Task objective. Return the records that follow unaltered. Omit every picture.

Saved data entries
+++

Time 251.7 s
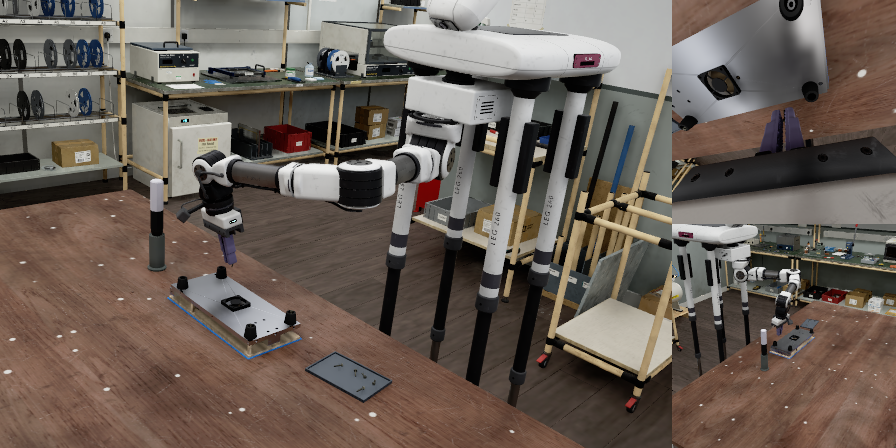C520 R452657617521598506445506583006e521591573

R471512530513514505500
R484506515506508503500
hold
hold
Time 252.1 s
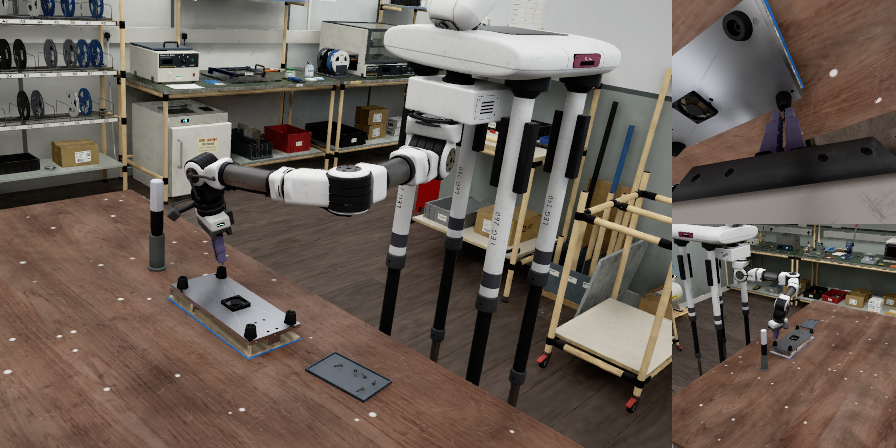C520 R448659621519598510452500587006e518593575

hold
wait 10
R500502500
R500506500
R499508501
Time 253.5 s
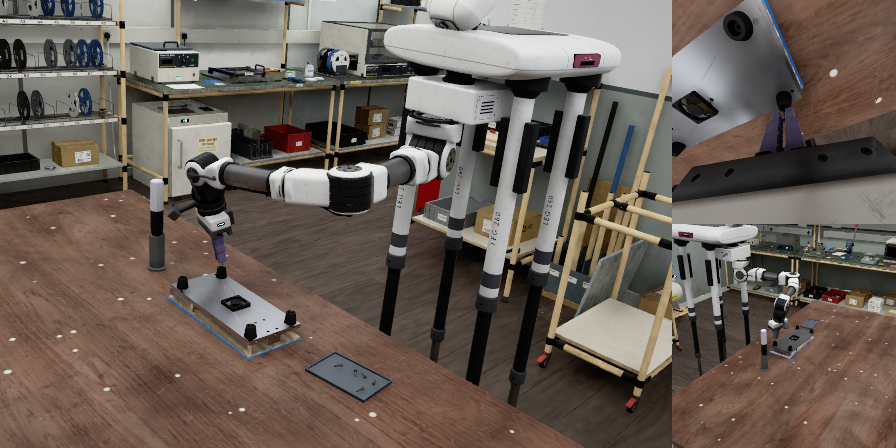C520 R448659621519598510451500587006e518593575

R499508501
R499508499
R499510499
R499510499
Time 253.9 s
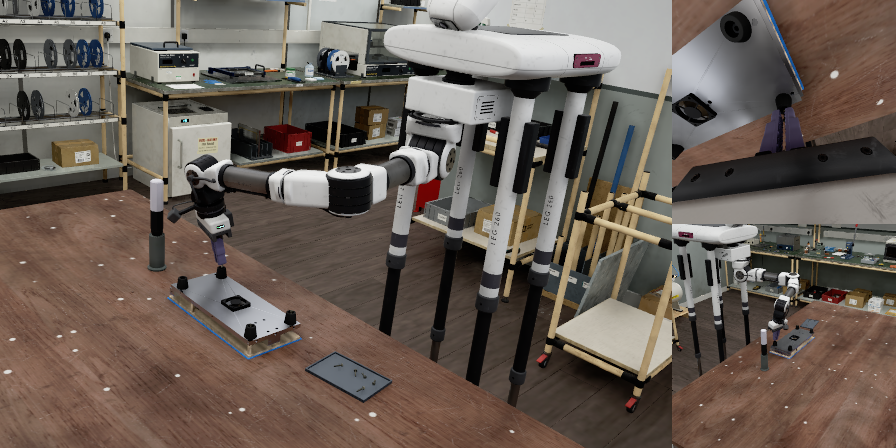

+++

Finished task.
Time 251.7 s
C520 R452657617521598506445506583006e521591573

R471512530513514505500
R484506515506508503500
hold
hold
Time 252.1 s
C520 R448659621519598510452500587006e518593575

hold
wait 10
R500502500
R500506500
R499508501
Time 253.5 s
C520 R448659621519598510451500587006e518593575

R499508501
R499508499
R499510499
R499510499
Time 253.9 s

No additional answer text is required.